LoRA

Overview

Natural language processing includes large-scale pretraining and adaptation to specific tasks or domains. Full fine-tuning becomes impractical with large models.

Definitions

Fine-Tuning

Refers to slight adjustments to a pre-trained model for specific tasks. Less feasible for larger models due to high cost and parameter count.

Low-Rank Adaptation (LoRA)

LoRA retains pre-trained weights and incorporates trainable rank decomposition matrices in the Transformer architecture, drastically reducing trainable parameters and GPU memory cost.

Trainable Parameters

These are adjustable aspects of the model during training. LoRA reduces these by 10,000 times, enhancing efficiency.

Model Quality

The accuracy or performance of a model. LoRA performs on par or better than traditional fine-tuning, even with fewer parameters.

Rank-Decomposition Matrices

Used in LoRA to reduce complexity without compromising quality or adding additional inference latency.

Inference Latency

Time taken for the model to respond.

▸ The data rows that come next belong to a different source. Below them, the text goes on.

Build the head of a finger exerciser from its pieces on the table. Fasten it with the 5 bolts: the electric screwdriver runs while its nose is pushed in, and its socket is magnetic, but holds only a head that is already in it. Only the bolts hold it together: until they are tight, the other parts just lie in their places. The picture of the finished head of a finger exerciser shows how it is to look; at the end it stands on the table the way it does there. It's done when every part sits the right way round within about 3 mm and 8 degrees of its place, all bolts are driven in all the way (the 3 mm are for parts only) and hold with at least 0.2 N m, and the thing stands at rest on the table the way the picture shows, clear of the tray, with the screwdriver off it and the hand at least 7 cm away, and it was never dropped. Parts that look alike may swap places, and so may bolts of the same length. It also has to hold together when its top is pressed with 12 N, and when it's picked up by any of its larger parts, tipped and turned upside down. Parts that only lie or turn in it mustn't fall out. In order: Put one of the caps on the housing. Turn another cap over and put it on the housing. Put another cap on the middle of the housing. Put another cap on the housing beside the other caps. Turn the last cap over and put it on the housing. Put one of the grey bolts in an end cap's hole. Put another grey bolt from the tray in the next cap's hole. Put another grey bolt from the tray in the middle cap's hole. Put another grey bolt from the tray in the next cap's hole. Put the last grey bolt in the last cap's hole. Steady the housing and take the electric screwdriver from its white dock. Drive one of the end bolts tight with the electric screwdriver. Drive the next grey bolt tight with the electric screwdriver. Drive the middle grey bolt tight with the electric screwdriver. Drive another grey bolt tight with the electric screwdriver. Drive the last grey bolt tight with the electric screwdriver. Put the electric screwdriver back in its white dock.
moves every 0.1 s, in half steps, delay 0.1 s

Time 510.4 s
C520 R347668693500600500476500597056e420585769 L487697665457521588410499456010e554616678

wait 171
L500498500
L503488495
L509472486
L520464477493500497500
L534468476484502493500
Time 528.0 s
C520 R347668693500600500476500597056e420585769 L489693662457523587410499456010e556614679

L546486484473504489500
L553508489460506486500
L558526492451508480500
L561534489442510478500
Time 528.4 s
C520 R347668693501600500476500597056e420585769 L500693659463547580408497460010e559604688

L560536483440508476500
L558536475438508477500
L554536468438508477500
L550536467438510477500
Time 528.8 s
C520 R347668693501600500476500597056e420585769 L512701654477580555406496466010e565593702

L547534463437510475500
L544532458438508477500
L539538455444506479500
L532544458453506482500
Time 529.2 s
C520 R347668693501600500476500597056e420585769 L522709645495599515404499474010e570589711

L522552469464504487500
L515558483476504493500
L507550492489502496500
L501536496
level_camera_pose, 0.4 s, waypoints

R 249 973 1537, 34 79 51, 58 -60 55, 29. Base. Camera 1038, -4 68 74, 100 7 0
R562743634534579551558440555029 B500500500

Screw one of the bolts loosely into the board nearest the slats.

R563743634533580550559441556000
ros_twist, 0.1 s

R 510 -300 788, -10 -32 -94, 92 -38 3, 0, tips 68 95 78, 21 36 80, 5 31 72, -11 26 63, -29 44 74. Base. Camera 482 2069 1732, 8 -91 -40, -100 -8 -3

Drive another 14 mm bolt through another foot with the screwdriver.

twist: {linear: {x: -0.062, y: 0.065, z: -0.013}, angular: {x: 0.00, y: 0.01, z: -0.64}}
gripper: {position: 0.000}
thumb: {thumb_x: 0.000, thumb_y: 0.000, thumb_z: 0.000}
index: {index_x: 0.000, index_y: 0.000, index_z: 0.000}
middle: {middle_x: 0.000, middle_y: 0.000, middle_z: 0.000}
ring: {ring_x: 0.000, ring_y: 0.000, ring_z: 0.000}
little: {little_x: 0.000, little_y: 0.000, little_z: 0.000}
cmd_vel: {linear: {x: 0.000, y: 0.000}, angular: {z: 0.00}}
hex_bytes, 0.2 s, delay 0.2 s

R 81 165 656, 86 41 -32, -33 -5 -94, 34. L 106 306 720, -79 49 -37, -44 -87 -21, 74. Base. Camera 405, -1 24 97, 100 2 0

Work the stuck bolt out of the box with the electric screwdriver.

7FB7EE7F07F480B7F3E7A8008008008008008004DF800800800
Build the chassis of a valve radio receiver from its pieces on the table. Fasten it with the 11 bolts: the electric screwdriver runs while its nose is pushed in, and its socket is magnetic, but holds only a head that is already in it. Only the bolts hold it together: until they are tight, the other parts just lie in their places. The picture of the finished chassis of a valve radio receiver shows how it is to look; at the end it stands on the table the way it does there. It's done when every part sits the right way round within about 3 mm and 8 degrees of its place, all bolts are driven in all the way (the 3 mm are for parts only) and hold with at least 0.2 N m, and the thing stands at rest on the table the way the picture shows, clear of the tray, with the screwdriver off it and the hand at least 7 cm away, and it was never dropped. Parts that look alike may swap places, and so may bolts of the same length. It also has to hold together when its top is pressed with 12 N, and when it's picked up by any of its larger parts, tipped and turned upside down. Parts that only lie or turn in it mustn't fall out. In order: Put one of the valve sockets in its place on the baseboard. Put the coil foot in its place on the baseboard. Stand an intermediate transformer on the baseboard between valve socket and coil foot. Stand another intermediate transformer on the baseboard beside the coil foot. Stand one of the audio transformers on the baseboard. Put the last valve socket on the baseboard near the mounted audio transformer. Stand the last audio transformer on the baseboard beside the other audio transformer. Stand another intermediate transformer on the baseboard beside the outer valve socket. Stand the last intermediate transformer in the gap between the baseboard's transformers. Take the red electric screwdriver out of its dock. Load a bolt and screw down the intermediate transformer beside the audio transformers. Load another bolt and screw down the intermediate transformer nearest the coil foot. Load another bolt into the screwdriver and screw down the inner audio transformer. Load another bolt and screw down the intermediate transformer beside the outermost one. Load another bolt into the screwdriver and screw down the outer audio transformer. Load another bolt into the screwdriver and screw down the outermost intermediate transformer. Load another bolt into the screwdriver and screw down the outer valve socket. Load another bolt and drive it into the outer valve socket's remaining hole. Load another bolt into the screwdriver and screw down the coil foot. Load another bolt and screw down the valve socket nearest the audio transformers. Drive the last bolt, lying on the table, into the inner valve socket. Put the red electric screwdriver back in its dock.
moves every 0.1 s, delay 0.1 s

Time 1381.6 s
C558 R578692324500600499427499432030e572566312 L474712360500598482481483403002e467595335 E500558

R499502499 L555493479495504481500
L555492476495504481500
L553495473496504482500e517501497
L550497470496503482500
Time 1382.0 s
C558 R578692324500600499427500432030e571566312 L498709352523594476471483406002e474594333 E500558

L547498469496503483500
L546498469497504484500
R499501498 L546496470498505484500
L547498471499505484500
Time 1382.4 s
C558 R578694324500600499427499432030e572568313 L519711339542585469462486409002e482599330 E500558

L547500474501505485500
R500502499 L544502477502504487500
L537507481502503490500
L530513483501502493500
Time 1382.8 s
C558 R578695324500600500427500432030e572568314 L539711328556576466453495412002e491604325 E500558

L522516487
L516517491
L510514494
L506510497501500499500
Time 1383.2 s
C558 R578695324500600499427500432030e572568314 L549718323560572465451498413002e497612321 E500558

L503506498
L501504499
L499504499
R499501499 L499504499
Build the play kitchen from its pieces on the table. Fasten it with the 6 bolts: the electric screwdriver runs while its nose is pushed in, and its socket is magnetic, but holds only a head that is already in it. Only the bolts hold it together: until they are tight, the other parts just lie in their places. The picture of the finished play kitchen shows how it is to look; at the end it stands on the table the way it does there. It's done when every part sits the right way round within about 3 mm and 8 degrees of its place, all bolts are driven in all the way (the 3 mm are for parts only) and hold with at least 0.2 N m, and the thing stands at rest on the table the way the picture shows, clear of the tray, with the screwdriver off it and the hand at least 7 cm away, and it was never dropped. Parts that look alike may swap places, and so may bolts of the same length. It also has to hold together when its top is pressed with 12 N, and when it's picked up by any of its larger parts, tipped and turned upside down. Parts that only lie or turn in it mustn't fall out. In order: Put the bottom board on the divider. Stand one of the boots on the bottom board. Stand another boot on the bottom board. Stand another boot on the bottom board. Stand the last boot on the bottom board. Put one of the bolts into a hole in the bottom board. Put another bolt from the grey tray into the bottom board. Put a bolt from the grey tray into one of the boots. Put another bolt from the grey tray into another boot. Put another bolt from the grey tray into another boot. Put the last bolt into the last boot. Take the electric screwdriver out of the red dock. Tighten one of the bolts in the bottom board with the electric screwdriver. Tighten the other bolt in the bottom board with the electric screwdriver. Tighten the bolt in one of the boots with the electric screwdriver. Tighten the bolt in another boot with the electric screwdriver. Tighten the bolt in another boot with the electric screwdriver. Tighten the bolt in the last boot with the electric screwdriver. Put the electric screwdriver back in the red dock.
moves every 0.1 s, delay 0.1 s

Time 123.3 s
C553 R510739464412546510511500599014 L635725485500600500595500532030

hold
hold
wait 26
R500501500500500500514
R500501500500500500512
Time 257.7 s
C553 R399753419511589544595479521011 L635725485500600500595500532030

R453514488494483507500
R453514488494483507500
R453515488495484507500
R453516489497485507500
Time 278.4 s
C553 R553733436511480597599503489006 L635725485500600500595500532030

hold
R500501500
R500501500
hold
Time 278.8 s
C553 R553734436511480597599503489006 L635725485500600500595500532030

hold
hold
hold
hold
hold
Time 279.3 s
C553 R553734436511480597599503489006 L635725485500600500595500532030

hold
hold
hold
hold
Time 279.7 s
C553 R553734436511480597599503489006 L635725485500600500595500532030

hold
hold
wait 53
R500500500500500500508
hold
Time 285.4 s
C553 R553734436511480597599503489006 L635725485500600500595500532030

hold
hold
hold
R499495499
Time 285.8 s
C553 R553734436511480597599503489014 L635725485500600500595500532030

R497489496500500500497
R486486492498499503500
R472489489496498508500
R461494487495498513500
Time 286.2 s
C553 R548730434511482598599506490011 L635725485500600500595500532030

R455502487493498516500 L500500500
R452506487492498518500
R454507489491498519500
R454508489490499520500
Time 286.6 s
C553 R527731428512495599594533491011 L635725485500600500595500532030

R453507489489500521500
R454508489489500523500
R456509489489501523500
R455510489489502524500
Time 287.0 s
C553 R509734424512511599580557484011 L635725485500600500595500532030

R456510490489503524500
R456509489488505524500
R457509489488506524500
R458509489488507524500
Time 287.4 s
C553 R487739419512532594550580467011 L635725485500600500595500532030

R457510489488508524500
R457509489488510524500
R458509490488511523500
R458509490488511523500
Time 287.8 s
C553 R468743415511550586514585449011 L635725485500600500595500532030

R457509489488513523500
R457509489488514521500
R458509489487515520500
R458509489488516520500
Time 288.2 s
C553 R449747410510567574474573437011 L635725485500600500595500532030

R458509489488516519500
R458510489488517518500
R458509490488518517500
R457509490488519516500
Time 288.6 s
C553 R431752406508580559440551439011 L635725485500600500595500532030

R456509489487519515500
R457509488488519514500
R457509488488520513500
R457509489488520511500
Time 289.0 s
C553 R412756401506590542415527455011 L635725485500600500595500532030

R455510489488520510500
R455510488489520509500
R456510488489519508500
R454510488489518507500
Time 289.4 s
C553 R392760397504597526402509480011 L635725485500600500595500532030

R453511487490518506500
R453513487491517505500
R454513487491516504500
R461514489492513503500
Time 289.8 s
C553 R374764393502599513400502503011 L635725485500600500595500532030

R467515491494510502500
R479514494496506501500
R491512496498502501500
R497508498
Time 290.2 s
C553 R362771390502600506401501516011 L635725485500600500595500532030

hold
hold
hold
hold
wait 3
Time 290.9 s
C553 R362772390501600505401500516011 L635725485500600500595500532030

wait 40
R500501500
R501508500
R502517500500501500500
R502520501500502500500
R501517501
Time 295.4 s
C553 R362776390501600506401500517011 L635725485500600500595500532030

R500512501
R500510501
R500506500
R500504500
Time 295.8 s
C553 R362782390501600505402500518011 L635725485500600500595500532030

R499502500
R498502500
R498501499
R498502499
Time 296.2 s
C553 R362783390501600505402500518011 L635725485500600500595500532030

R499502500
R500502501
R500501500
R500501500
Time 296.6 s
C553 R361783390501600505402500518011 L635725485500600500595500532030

LoRA does not increase this latency.

Benefits of LoRA

• Significant reduction in trainable parameters and GPU memory requirements.
• Comparable or superior performance to fine-tuning on models like RoBERTa, DeBERTa, GPT-2, and GPT-3.
• Higher training throughput, no additional inference latency.

Empirical Investigation

Study into rank-deficiency in language model adaptation gives insights into LoRA's efficacy.

Availability

Package released for integration with PyTorch, including implementations and checkpoints for RoBERTa, DeBERTa, and GPT-2.